Presenilin endoproteolysis mediated by an aspartyl protease activity pharmacologically distinct from γ-secretase

Presenilin (PS)-dependent γ-secretase cleavage is the final proteolytic step in generating amyloid β protein (Aβ), a key peptide involved in the pathogenesis of Alzheimer's disease. PS undergoes endoproteolysis by an unidentified 'presenilinase' to generate the functional N-terminal and C-terminal fragment heterodimers (NTF/CTF) that may harbor the γ-secretase active site. To better understand the relationship between presenilinase and γ-secretase, we characterized the biochemical properties of presenilinase and compared them with those of γ-secretase. Similar to γ-secretase, presenilinase was most active at acidic pH 6.3. Aspartyl protease inhibitor pepstatin A blocked presenilinase activity with an IC₅₀ of ∼ 1 μM. Difluoroketone aspartyl protease transition state analogue MW167 was relatively selective for presenilinase (IC₅₀ < 1 μM) over γ-secretase (IC₅₀-16 μM).
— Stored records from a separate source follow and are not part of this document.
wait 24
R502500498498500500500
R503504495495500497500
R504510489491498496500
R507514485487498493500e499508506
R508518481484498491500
Importantly, removing the transition state mimicking moiety simultaneously abolished both presenilinase and γ-secretase inhibition, suggesting that presenilinase, like γ-secretase, is an aspartyl protease. Interestingly, several of the most potent γ-secretase inhibitors (IC₅₀ = 0.3 or 20 nM) failed to block presenilinase activity. Although de novo generation of PS1 fragments coincided with production of Aβ in vitro, blocking presenilinase activity without reducing pre-existing fragment levels permitted normal de novo generation of Aβ and amyloid intracellular domain. Therefore, presenilinase has characteristics of an aspartyl protease, but this activity is distinct from γ-secretase.